Defunct South African circus

The Boswell Wilkie Circus was a circus in South Africa that operated for around 75 years.

==Origins of the Boswell Gypsy family from the UK==
The Boswells were known for centuries as one of the "big" English Romani families, often referred to as "Kings of the Gypsies." They were famous for being horse dealers, fortune tellers, and later, legendary circus performers.

The transition from traditional Romani traveling to the circus was a common path for the Boswell family in the 1800s. James Boswell (1826–1859): The patriarch of the circus branch was a celebrated clown and horseman in England. James Clements Boswell: His son took the family’s horse-riding skills and turned them into a formal traveling show, founding the first Boswell’s Circus in the UK in the late 1800s.

The family moved to South Africa in 1911.

==Circus origins==
The Boswell family started the show in 1913 in Vrededorp, a Johannesburg suburb. The family did most of the entertainment. Jim, Walter and Alf did tumbling acts while Walter and Alf were clowns. Jim leaped from the springboard over ten ponies and they showed ponies, donkeys and dogs.
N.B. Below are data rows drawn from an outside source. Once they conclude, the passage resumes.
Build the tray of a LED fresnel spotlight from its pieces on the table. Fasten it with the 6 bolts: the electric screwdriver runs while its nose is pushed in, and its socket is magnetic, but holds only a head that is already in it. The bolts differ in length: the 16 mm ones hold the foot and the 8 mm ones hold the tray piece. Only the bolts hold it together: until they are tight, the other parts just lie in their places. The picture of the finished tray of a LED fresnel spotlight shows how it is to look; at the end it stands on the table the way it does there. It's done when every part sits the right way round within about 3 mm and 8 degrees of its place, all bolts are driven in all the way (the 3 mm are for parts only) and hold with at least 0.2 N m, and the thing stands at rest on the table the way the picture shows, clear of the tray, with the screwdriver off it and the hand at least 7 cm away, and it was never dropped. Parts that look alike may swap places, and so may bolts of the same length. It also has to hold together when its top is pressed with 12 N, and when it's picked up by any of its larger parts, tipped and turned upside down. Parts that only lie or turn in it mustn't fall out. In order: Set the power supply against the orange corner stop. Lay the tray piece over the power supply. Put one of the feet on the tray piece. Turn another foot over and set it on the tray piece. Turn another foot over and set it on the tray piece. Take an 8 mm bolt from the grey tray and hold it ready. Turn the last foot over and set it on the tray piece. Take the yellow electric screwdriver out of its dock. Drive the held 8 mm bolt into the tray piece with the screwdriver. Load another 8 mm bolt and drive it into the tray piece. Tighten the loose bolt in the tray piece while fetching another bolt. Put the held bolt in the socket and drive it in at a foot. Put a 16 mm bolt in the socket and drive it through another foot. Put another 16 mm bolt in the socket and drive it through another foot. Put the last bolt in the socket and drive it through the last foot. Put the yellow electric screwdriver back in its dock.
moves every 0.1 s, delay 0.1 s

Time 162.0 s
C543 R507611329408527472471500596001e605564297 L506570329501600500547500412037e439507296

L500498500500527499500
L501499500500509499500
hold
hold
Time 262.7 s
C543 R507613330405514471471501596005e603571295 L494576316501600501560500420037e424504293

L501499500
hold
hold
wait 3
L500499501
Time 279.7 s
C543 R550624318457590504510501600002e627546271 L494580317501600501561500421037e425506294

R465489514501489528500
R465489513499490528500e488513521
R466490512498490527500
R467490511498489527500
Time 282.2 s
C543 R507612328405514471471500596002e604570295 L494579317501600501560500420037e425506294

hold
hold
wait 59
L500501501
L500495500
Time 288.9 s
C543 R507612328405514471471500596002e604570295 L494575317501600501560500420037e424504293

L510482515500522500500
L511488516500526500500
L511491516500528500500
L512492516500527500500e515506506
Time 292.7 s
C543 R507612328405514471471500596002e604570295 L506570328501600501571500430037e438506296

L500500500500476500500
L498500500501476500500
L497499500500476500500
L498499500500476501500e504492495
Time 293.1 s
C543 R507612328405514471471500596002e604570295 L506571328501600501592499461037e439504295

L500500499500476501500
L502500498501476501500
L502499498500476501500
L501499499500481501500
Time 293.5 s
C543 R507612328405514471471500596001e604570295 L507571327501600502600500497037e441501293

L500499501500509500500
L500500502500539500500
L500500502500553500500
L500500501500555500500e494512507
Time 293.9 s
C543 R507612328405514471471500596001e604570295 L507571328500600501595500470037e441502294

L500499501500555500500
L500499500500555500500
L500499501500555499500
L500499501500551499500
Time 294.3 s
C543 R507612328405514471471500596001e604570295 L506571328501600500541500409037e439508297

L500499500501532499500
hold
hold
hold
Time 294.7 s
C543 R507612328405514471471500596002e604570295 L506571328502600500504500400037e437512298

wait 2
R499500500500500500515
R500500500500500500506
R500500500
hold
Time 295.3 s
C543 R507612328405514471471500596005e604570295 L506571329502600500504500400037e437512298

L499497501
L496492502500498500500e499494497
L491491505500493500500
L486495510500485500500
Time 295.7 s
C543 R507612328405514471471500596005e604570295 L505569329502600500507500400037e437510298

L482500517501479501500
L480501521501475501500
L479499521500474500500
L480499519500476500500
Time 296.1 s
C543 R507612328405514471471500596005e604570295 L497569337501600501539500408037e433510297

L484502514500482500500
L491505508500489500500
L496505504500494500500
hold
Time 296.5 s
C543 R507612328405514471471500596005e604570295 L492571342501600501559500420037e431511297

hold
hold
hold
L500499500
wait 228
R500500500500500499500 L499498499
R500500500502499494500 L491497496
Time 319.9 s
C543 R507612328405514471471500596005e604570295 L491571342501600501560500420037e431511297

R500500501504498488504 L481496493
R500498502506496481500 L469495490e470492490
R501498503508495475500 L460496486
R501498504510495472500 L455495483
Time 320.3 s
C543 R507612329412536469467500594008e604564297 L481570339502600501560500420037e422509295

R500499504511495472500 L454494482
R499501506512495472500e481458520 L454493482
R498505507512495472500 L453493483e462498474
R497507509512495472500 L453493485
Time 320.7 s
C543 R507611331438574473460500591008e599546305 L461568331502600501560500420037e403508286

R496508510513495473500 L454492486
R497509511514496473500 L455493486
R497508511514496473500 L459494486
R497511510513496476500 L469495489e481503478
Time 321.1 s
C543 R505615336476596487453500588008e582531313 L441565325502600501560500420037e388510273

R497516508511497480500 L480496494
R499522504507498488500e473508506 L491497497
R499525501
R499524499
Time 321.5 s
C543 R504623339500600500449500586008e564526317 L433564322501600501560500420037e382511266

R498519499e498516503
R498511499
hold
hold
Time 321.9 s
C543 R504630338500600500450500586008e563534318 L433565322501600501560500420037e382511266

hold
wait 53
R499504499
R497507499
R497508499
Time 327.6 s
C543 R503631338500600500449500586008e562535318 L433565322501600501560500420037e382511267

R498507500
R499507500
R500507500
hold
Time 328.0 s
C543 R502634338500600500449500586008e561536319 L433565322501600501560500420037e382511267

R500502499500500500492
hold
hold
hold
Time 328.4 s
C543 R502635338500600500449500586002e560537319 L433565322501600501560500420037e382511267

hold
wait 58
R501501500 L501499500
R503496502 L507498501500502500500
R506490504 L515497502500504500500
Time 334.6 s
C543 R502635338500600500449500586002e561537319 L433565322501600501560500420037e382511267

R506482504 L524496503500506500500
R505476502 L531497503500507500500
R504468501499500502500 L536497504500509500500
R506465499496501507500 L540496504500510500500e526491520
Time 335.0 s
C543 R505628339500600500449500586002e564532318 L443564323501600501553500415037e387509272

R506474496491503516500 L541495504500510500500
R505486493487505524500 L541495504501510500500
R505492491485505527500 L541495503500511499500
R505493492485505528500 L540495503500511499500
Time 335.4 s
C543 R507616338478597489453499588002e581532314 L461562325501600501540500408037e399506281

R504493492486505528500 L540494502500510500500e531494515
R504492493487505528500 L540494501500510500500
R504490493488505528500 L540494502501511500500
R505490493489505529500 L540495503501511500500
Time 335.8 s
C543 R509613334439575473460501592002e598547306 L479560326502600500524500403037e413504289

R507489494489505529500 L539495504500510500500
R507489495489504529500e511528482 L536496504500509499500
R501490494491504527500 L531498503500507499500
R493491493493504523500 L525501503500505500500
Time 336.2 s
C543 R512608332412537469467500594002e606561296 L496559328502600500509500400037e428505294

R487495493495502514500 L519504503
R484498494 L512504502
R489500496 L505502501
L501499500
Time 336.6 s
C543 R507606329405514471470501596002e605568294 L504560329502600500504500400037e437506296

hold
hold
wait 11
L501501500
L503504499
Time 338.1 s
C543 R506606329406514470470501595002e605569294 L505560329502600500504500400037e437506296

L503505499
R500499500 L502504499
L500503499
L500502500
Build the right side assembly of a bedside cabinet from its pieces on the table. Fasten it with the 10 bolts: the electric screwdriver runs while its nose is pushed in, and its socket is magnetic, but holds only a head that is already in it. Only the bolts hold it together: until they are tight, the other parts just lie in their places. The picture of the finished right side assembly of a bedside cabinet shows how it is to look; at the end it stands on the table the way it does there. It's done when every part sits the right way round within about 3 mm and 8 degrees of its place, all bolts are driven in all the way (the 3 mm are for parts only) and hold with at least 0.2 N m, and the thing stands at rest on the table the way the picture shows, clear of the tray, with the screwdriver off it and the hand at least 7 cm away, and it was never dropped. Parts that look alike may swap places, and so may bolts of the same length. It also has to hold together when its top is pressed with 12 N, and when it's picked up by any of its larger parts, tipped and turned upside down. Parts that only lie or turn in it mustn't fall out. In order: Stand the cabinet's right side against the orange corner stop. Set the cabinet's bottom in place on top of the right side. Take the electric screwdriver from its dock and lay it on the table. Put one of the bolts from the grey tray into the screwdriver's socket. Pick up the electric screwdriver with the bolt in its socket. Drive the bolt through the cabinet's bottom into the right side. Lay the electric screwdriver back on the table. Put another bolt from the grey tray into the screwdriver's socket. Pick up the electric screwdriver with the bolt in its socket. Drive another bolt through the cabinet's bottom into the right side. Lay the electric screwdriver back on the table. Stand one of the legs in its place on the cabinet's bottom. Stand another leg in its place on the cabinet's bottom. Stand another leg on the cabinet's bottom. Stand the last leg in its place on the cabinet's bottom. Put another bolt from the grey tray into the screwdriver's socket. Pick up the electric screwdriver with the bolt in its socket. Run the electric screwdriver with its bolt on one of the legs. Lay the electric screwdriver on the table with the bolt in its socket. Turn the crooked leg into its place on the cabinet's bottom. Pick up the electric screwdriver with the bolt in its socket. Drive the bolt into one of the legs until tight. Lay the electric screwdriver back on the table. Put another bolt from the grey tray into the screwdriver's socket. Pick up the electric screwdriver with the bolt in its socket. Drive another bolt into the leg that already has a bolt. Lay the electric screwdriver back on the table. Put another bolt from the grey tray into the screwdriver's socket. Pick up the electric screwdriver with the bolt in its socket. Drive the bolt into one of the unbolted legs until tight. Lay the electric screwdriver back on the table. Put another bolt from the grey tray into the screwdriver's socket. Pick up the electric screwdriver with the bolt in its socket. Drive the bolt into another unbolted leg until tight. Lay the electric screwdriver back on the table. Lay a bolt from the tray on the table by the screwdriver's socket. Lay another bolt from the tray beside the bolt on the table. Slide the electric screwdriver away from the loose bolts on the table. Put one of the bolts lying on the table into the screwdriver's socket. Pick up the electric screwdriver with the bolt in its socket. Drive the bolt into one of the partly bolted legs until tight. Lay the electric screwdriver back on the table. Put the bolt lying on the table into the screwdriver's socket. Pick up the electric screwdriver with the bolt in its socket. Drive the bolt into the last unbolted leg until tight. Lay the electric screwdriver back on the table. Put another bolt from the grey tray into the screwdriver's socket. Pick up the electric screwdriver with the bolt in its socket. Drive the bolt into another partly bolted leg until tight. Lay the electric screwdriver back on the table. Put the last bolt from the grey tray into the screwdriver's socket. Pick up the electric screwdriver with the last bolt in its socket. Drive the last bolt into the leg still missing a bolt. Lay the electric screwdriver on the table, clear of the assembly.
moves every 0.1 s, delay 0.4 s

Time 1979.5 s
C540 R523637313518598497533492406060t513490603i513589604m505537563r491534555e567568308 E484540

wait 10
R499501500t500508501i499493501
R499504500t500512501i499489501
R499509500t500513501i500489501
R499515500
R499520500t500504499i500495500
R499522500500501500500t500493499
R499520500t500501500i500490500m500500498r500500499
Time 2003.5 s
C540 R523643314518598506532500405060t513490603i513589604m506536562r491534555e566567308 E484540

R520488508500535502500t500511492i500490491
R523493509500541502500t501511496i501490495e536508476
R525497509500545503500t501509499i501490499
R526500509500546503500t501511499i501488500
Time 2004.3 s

It was one of the first shows to allow racially mixed audiences and it became a staple in South Africa. It was one of the first to defy the apartheid government's ban on Sunday entertainment. Wilkie's daughter Susie began performing when she was three and her brother, Robert, was the youngest person to become a circus director and manager.

==First World War==
During the First World War, the circus didn't perform much. From 1916 and after, the Boswells became known as the Boswell Brothers Circus and Menagerie, and they would eventually be called just the Boswell's Circus.

==Between the wars==

In 1919, the Boswells had their first show since the war in Durban. The Boswells started to put effort into enlarging their circus. The first Asian elephant was bought in 1921 from Frank Willison, an American who had a circus in Madagascar. Jim also started training his first lion group. In 1924 Boswell’s Circus undertook a tour that took them through Southern and Northern Rhodesia (now Zimbabwe and Zambia), Mozambique, and up into the Belgian Congo for the first time. In 1932, during the worldwide recession, the Boswells held special charity performances in Durban. They gave a show in aid of the unemployed with the patronage of the Governor-General and the Countess of Clarendon. They also allowed unemployed people to sleep in the tent and they put on a performance for 1000 poor children and the elderly.

==Second World War==
In 1941 there was great interest in the 21-year-old Helen Ayres of Pretoria. She handled the lions with great courage. She was the wife of Stanley, having married him in 1939. Three of the four original Boswell brothers retired in 1942.

==After the war==
In 1953, the Boswell family entered into an agreement with the African Consolidated Theatres Organization. In November 1963, Jim and Syd Boswell sold the rest of their shares to the African Theatres. The terms of the settlement included that it would now be known as the Boswell-Wilkie Circus.

==Circus closing==
The Boswell Wilkie Circus had its final show in October 2001. After difficult economic times in South Africa, the circus announced that the touring side would stop. Their final performance was on 13 October in Alberton, Gauteng. The circus then moved to Randvaal. The circus continued to perform just for corporate functions and Christmas parties.